Columbia Wrongful Death Workplace Accident Lawyer

When someone goes to work and does not come home, the loss reaches far beyond grief. Families are left without a provider, a parent, a partner, and often without any clear understanding of what their legal rights actually are. A Columbia wrongful death workplace accident lawyer helps those families hold the responsible parties accountable, not just the employer, but third-party contractors, equipment manufacturers, property owners, and anyone else whose negligence contributed to the death. South Carolina law gives surviving family members the right to pursue compensation for what was taken from them, and that window of time to act is limited.

Workplace deaths happen across every industry in the Columbia area, from construction along the rapid development corridors of the Midlands to manufacturing and logistics facilities, agricultural operations in the surrounding counties, and government and utility work throughout Richland and Lexington counties. Each of these environments carries its own risk profile, its own set of potentially responsible parties, and its own set of insurance and regulatory layers that a wrongful death claim must cut through. The workers’ compensation system is typically the first response, but it was never designed to be the only remedy, particularly when a third party bears meaningful responsibility for the death.

What distinguishes a workplace wrongful death claim from other personal injury cases is the layered legal framework that governs it. Workers’ compensation provides benefits to surviving dependents but caps those benefits and shields the employer from most lawsuits. A wrongful death attorney in Columbia looks past that shield to identify every independent theory of liability that allows a full civil action, one that can pursue the complete range of damages: lost lifetime earnings, loss of companionship, funeral and burial expenses, and the full measure of the financial and emotional damage the family has suffered.

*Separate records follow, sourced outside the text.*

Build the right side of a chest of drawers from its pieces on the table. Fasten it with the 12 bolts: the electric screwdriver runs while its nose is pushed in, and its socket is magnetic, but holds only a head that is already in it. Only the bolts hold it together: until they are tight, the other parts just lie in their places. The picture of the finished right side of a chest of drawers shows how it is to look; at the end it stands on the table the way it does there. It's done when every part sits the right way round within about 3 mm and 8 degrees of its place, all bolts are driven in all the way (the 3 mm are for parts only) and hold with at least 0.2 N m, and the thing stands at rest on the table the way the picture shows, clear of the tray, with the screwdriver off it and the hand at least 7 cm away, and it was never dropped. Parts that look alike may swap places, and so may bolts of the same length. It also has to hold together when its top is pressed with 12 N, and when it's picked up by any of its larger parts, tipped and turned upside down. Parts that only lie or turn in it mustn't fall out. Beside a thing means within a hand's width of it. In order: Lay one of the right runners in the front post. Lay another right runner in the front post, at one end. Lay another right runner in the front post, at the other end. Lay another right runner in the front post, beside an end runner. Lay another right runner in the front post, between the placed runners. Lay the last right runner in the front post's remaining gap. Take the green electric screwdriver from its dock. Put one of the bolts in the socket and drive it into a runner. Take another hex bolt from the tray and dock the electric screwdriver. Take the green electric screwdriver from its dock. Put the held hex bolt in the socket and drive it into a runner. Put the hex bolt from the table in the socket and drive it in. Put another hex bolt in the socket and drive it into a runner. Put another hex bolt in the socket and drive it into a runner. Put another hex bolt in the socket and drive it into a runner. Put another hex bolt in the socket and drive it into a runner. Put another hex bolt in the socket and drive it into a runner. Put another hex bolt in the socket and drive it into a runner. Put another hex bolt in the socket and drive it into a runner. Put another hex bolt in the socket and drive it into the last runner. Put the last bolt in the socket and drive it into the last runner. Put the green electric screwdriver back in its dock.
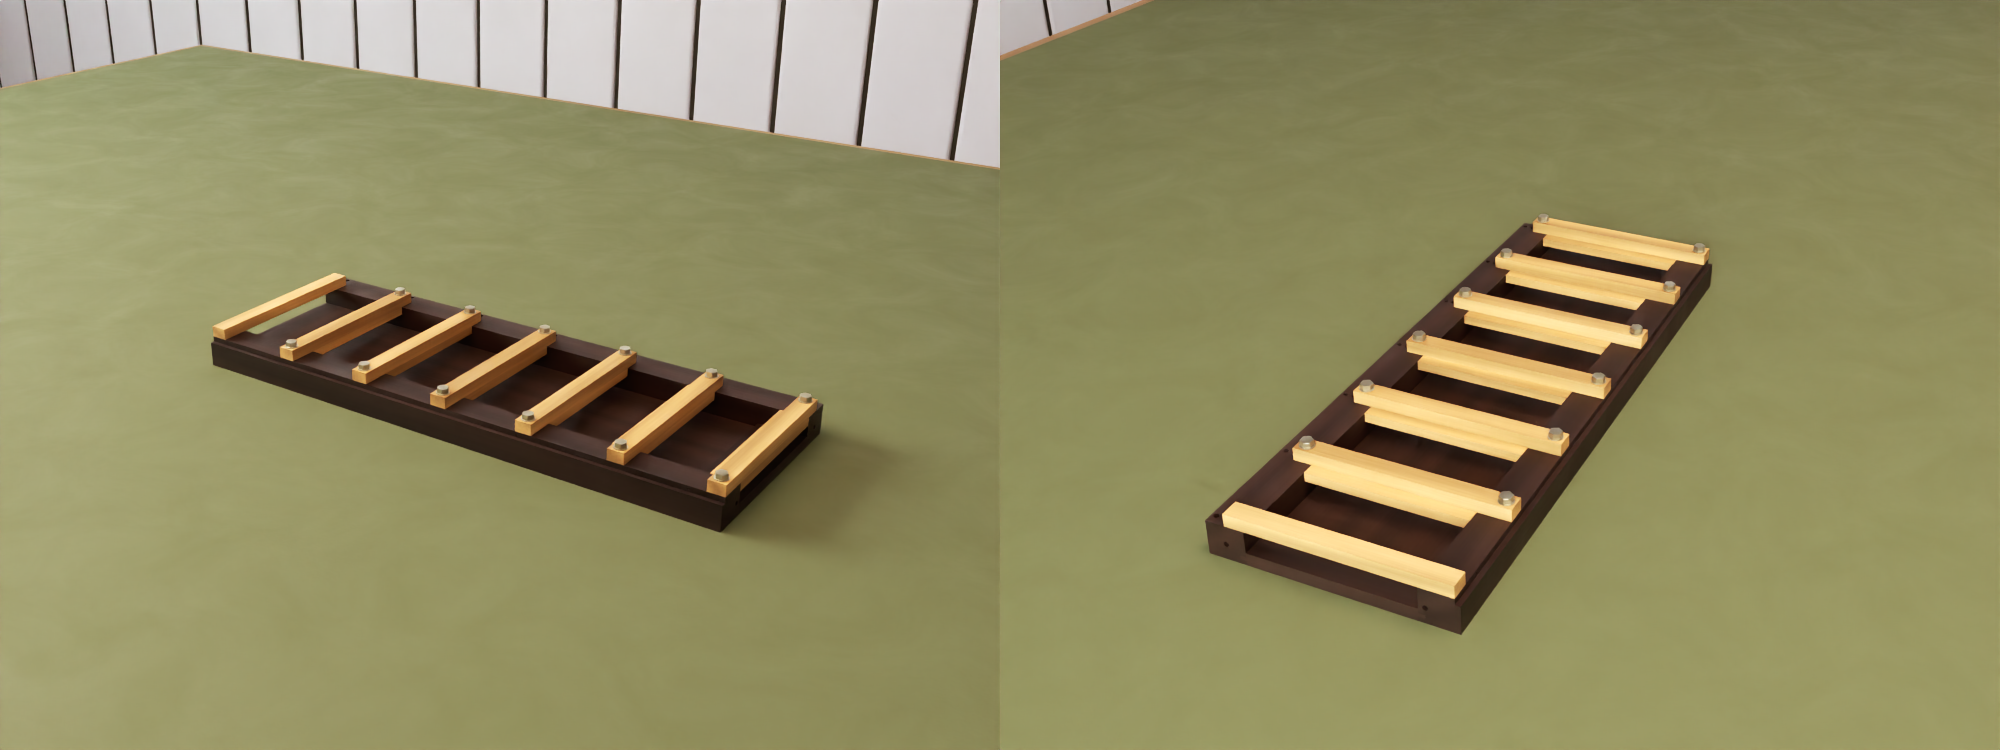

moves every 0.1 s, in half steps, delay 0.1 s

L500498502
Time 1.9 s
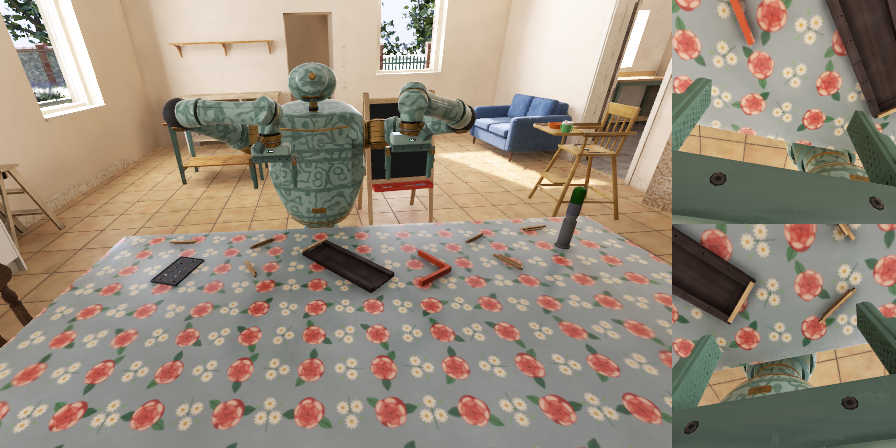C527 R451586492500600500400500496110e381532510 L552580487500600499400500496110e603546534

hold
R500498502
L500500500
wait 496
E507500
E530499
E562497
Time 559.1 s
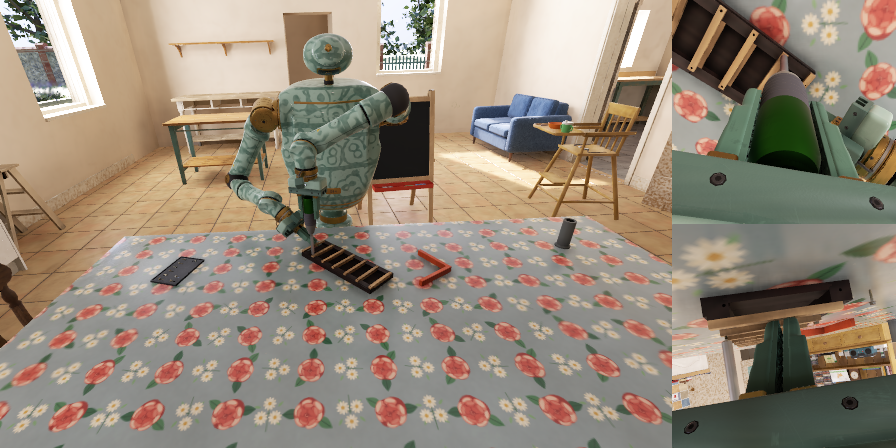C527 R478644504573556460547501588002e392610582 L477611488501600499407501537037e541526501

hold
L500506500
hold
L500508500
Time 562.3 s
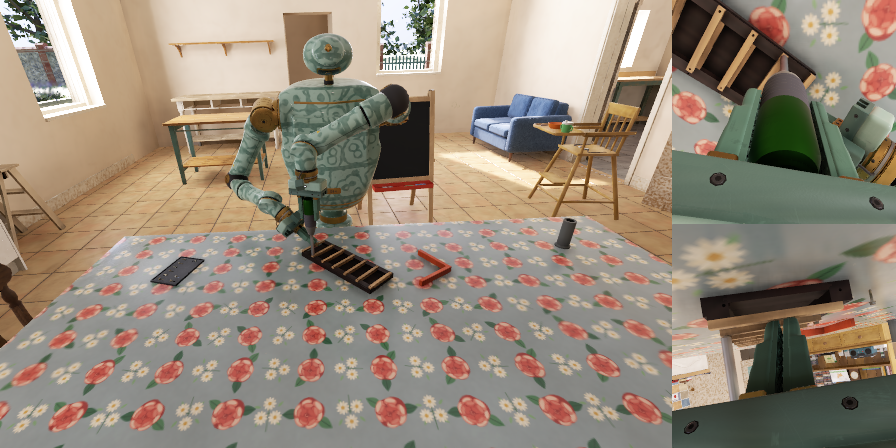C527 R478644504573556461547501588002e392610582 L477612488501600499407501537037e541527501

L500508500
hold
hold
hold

What Families Face When Pursuing These Claims in South Carolina

South Carolina’s wrongful death statute allows certain surviving family members, primarily the spouse and children, to bring a civil claim when a person dies as the result of another’s wrongful act or negligence. The personal representative of the estate files the lawsuit, but the recovery belongs to the statutory beneficiaries. Understanding who can recover, and what categories of loss are compensable, is foundational to building a case that captures the full value of the family’s loss rather than settling for an incomplete accounting.

The three-year statute of limitations for most wrongful death claims in South Carolina runs from the date of death. There are situations where that window is shorter, particularly when a government entity or government employee contributed to the death. Claims against the state, a county, or a municipality require serving statutory notice within a much shorter period, potentially less than one year. Missing that notice deadline can eliminate the right to sue entirely. For families still in the immediate aftermath of a workplace tragedy, these deadlines create real pressure to begin the legal process even while grief is still raw.

Workers’ compensation death benefits run through the South Carolina Workers’ Compensation Commission, which is located in Columbia. Navigating that system is a separate process from a civil wrongful death claim, and the two proceed on different tracks. An attorney handling the wrongful death side of the case coordinates with whatever workers’ compensation benefits the family is entitled to receive while building the independent civil claim against parties outside the employer relationship. Getting both tracks right simultaneously is one of the most practically complex parts of these cases.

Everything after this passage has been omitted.